Mr. Heng: A livable city is, in essence, a city that looks after its basics well. It’s a city in which a diverse economy ensures livelihood for all, with clean water and good sanitation for healthy living and good medical and educational facilities for healthy bodies and minds.
An integrated mix of land-use and building types, which ensures that goods and services are easily accessible and affordable for all, is also important, as is an affordable, integrated mobility system that ensures connectivity, convenience and choice.
Finally, the natural environment must be well looked after to ensure a sustainable future for generations to come.
BRINK: What is Singapore’s vision for the future?
Mr. Heng: In terms of physical development, Singapore’s planning has been mainly top-down, although in the recent years there has been progressively more citizen engagement.
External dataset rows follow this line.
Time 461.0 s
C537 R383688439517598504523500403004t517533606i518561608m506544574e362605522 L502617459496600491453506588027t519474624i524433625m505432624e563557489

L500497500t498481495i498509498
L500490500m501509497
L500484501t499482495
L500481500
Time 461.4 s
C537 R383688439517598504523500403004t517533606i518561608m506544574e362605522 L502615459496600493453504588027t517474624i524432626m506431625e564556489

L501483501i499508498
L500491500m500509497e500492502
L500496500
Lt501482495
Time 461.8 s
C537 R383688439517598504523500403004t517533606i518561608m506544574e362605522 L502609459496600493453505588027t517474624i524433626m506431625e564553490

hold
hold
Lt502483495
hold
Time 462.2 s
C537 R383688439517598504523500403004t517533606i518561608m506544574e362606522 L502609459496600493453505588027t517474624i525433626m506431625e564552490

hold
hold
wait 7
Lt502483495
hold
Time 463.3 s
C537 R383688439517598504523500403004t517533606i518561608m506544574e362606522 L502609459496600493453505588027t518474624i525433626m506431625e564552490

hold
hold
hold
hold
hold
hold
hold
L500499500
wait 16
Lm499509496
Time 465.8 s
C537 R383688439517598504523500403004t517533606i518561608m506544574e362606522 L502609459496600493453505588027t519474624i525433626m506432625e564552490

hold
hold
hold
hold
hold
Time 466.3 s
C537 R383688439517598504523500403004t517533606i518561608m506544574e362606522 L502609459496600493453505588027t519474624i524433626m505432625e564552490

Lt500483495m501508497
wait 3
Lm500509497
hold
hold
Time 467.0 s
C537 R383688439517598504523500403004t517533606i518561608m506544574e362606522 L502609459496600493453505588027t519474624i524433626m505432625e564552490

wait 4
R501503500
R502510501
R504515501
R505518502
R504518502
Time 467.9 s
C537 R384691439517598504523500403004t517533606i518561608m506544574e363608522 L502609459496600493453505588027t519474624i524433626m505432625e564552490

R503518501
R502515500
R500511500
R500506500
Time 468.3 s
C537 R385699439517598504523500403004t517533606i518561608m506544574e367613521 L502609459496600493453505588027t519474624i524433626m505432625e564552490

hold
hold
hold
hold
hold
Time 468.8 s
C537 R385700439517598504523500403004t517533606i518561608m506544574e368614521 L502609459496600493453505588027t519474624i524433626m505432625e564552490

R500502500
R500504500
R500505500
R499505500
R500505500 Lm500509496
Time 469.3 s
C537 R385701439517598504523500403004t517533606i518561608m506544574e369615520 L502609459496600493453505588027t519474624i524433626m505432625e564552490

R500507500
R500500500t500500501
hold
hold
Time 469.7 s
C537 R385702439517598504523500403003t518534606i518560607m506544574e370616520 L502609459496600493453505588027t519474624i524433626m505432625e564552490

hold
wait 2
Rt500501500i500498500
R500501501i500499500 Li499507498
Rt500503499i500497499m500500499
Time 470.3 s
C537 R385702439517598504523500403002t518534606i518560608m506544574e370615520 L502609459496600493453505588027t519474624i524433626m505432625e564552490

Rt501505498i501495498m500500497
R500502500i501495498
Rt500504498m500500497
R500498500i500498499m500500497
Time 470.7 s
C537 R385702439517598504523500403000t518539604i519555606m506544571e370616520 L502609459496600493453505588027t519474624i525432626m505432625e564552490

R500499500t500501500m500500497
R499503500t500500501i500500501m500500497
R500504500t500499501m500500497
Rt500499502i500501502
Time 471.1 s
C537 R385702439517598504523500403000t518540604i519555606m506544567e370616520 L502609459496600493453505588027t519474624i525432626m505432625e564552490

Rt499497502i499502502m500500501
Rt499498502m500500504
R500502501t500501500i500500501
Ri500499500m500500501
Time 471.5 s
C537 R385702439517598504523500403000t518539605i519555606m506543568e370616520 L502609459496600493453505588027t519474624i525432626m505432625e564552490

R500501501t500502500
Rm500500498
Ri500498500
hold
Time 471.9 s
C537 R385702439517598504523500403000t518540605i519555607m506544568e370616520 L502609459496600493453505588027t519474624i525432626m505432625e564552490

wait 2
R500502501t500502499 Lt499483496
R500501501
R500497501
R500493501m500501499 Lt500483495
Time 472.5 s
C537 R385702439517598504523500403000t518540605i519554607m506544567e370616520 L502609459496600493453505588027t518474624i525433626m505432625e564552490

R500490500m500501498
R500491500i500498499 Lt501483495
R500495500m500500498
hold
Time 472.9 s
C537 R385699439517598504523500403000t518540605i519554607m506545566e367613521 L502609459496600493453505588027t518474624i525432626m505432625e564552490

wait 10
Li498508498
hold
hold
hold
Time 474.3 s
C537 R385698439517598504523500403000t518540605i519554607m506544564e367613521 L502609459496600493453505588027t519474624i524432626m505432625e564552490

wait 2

I can see this trend growing and planning becoming more inclusive and participatory in nature.
The citizenry will be more empowered to make decisions regarding their environment and even the way they live, work, play and learn, especially with the rapid development of ICT and disruptive technologies.
More research on urban systems and solutions will be encouraged. Different functions in the city-state will become even more integrated, with the pervasive use of smart technologies to help make a better allocation of resources, enhance anticipatory governance and urban management and better serve this more-engaged population with changing demographics, lifestyle preferences and expectations.